- Directed by: Oleg Asadulin
- Written by: Mikhail Zubko; Konstantin Trofimov;
- Produced by: Georgy Malkov; Egor Shorokhov; Konstantin Trofimov; Mikhail Zubko; Ksenia Bugrimova;
- Starring: Kristina Asmus; Arseny Robak; Boris Dergachev; Mark Bogatyryov; Vasant Balan; Yuliya Topolnitskaya;
- Cinematography: Yuri Kokoshkin
- Production companies: MEGOGO; Wow Oscar Studio;
- Distributed by: KaroRental
- Release date: 2022;
- Running time: 95 minutes
- Country: Russia
- Language: Russian
- Box office: ₽75.3 million; $1.2 million;

= Rolls (2022 film) =

Rolls (Булки) is a 2022 Russian comedy film directed by Oleg Asadulin. The film tells about a girl who dreams of her own cafe and finds herself in Sri Lanka, deprived of money, documents and a spouse, but with a hangover and three guys who do not like her at all, played by Kristina Asmus.

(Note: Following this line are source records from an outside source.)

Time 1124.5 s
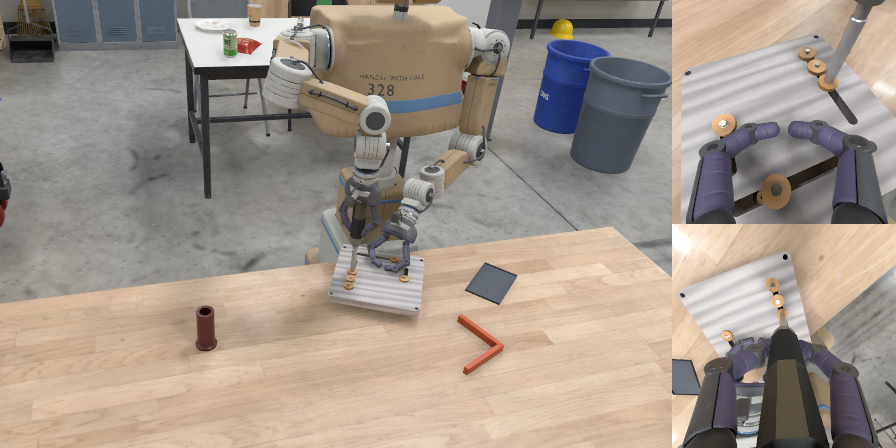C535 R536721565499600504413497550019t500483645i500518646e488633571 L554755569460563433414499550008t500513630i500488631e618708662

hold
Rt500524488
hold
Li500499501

Rolls is scheduled to be theatrically released in 2022, by KaroRental.

== Plot ==
Talented baker Tanya Babanina from Protvino near Moscow is a master in the kitchen and dreams of opening her own café. However, to achieve her dream, she must step out of her comfort zone. Tanya's journey takes her on an international adventure, leading her to Sri Lanka. There, she finds herself without money or documents, having just experienced betrayal from her husband immediately after their wedding. In a state of confusion and hangover, she unexpectedly ends up sharing a roof with three frustrated young men, complicating her situation even further.

== Cast ==
- Kristina Asmus as Tatiana "Tanya" Babanina, a baker / the second I am Tanya
- Arseny Robak as Boris "Borya" Romantsev, Tanya's fiancé after a divorce
- Boris Dergachev as Sasha
- Mark Bogatyryov as Kirill
- Vasant Balan as Raju, an Indian from entering the island
- Yuliya Topolnitskaya as Olya, Tanya's acquaintance
- Valentina Mazunina as Svetlana "Sveta", a female police officer, and Tanya's friend
- Tatyana Orlova as Elena Babanina, Tanya's mom
- Aleksandr Revenko as Igor, a business man

== Production ==
=== Casting ===
For example, one of the key actors Vasant Balan is a Russian comedian of the Indian descent who could not get a visa to go to Sri Lanka.

=== Filming ===
Principal photography for the project began in early March 2020 and took place in Sri Lanka. On March 12, after finishing the filming block, all the artists returned to Moscow. Six days later, Colombo Airport stopped operating all overseas flights due to the pandemic. The entire film crew did not have time to leave the island, in connection with this, the production of the film was temporarily suspended, as the team was under quarantine measures.

In the summer of 2021, it became known that the filming of the comedy in Sri Lanka had resumed. The film crew had to face a lot of unforeseen difficulties after a year and a half after a forced pause due to the pandemic.

== Release ==
The first teaser trailer of Rolls was released on November 19, 2021.